Manufactured terrorist threat

The big news this week has been the foiling of a plot to smuggle ground-to-air missile from Russia into the United States. ABC News claims there's "less in missile plot than meets the eye":abcnews.go.com/sections/wnt/World/missile030813_sting.html and goes so far as to call it a set-up. From start to finish, the plot was orchestrated as a sting operation by U.S. and Russian agents. The accused mastermind Hemant Lakhani had no Russian contacts and no history of arms smuggling. The ABC article paints him as a small-time black market importer down on his luck who thought this would be a good way of making easy money and paying off debts. This doesn't excuse his actions but it does change the way this we think about this whole plot. There was no arms seller. There was no terrorist user. No weapon made it by U.S. or Russian intelligence (for they were the ones who shipped it). What we do have is a two-bit middleman who talked trash abou the U.S. and offered to be a link of the arms trade. Like an idiot, Lakhani followed the bread crumbs of opportunity left for him by U.S. intelligence agencies.
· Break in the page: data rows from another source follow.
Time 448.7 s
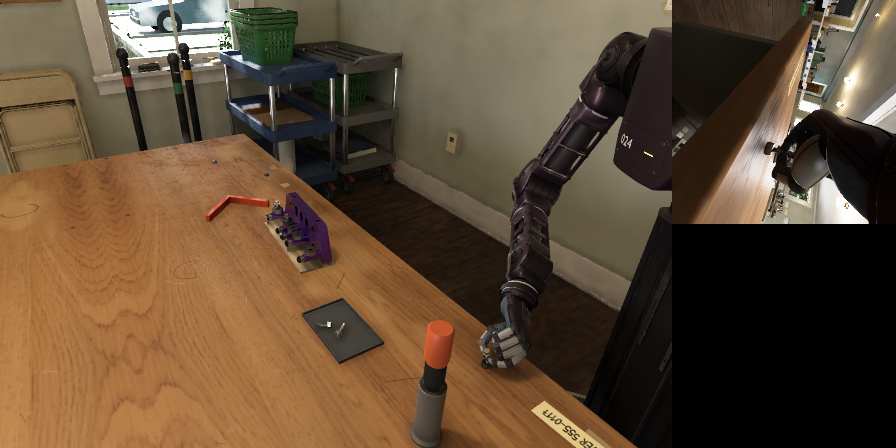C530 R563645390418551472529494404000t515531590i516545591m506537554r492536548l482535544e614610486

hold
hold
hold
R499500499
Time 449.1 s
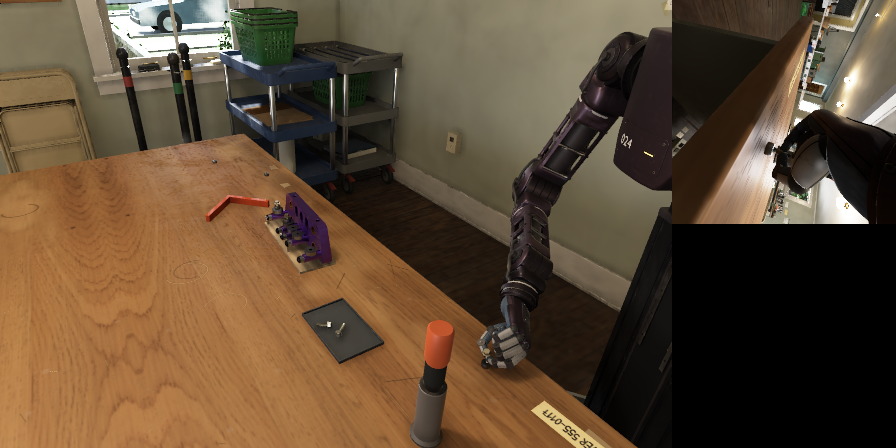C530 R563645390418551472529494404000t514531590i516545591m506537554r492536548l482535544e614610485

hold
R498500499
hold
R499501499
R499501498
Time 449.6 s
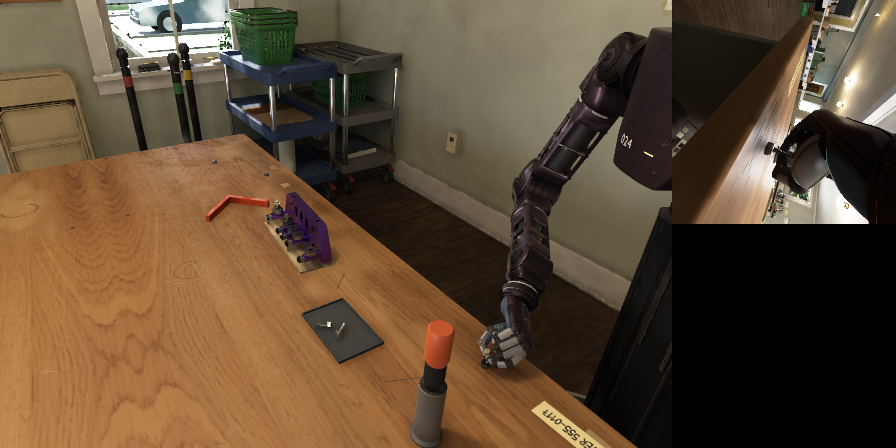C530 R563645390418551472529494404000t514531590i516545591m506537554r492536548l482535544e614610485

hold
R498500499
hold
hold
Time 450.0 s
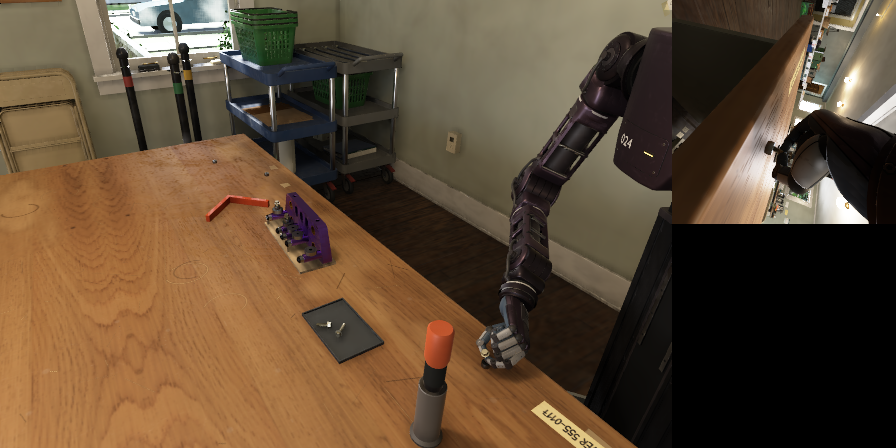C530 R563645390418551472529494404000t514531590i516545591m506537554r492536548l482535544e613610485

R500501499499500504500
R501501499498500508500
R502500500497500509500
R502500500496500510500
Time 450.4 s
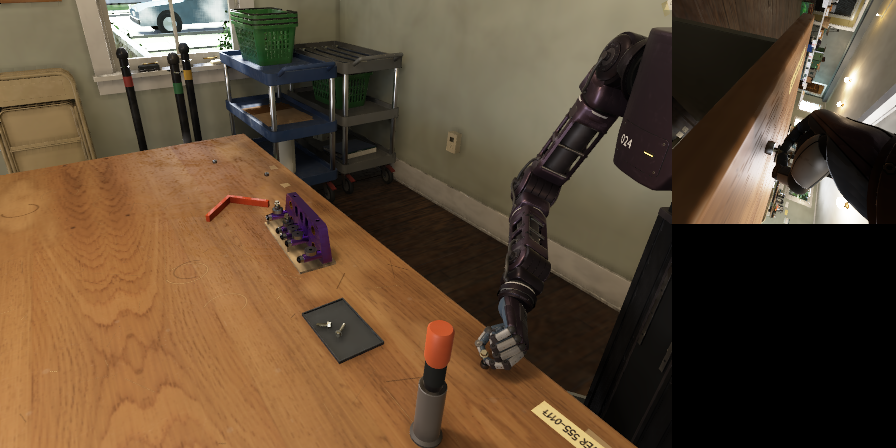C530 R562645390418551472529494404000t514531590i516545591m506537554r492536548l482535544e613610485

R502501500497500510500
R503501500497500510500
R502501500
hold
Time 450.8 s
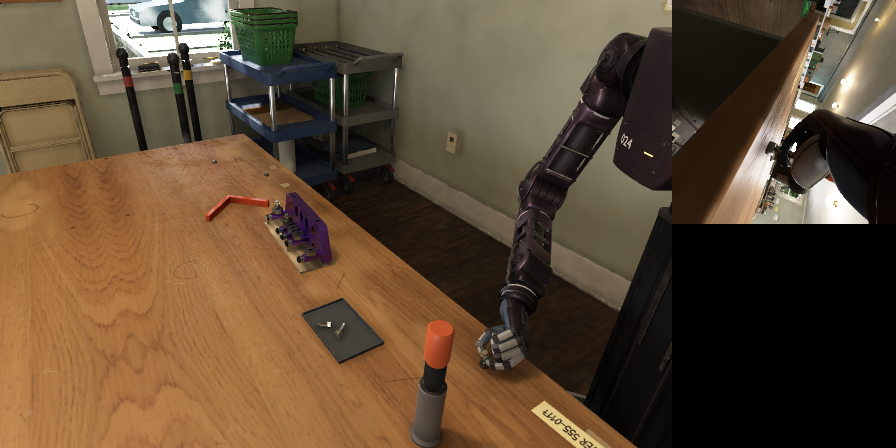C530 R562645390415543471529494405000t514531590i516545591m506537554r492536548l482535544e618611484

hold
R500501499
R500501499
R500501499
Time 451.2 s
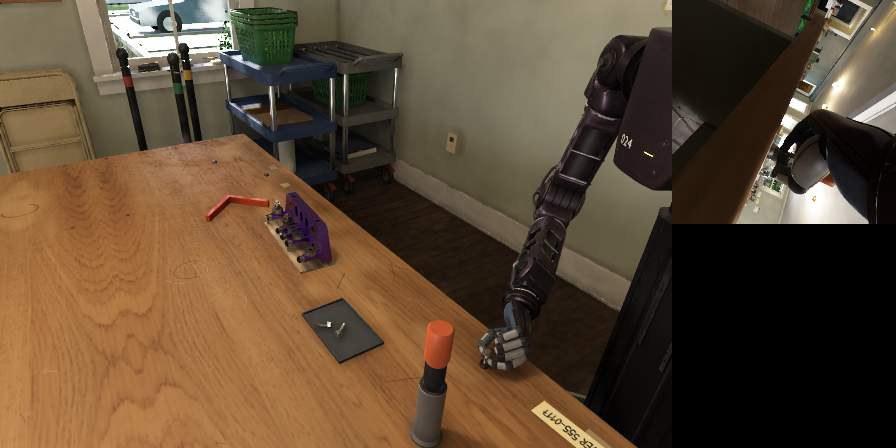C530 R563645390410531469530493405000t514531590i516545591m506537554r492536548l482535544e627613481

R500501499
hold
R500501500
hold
We now know there are people desparate enough to selll anything if the price is right (didn't we already know that?) and that salesmen will talking trash about a potential buyer's competitors to close a deal. That there's someone willing to sell missiles is indeed frightening, but it's not worth this sort of media coverage. No terrorist was involved in all this and the only ones talking about using these weapons were U.S. agents! One has to to wonder if this is the latest "threat" all "cooked up by some White House insider":http://www.nonviolence.org/articles/000116.php. "Lets pose as Al Qaeda, wave lots of money in front of a desparate idiot, nail him when he grabs for it and declare it as a Al Quada plot foiled."

 

Duck Rogers Gamma Ray Bombs

Like something out of an old Looney Toons reel, the U.S. military is "trying to build a death ray bomb":www.guardian.co.uk/usa/story/0,12271,1018361,00.html. Part of the next generation of boutique nuclear weapons the Pentagon craves, this one kills by sending nuclear gamma rays. The _Guardian_ article talks about how development of the new weapon might lead to a new arms race. This is of course quite possible: new weapons throw off the balance of power and often create the perceived need for new defences in a continuing cycle. One wonders why the U.S. needs to be building ever more sophisticated weapons of mass destruction. It already has enough nuclear weapons to ensure total destruction of a country and the two recent wars have shown that its military is quite efficient at invasion. A gamma ray weapon wouldn't help in a situation like North Korea, where there are more-conventional weapons they could strike back with that would seriously hurt U.S. or its allies (even without their renewed nuclear weapon program their short-range missiles would devastate South Korea and Japan).

 

Who's the liar now?

Oh yes, and the Iraqi chemical weapons trucks? They were actually for weather balloons just like the Iraqis claimed. It's kind of pathetic that Saddam Hussein was telling the truth a lot more than President Bush was. Here is _New York Times'_ piece on the "Iraqi hydrogen trucks that were actually just making hydrogen":www.nytimes.com/2003/08/09/international/worldspecial/09WeAP.html. It's another embarrasing retraction for U.S. and British intelligence and another example of Bush Administration war hawks seeing what they wanted to see. The new revelation in the _Times_ article: a majority of the Defense Intelligence Agency engineering team inspecting the trucks had come to doubt the chemical weapons story by May 28. That was the day the CIA & DIA jointly release a white paper that said the intelligence teams inspecting the trucks had concluded they were designed for chemical warfare. That report started a hoopla--weapons found!--yet now we know the DIA inspectors themselves weren't in agreement. So what happened? Was it the higher-ups in the DIA administration who just ignored the actual reports from their engineers. Meanwhile the Bush P.R. folks throw a bone to ever faithful true believers who still wait for the Great Pumpkin, er..., WMDs. The plot thickens, as they say.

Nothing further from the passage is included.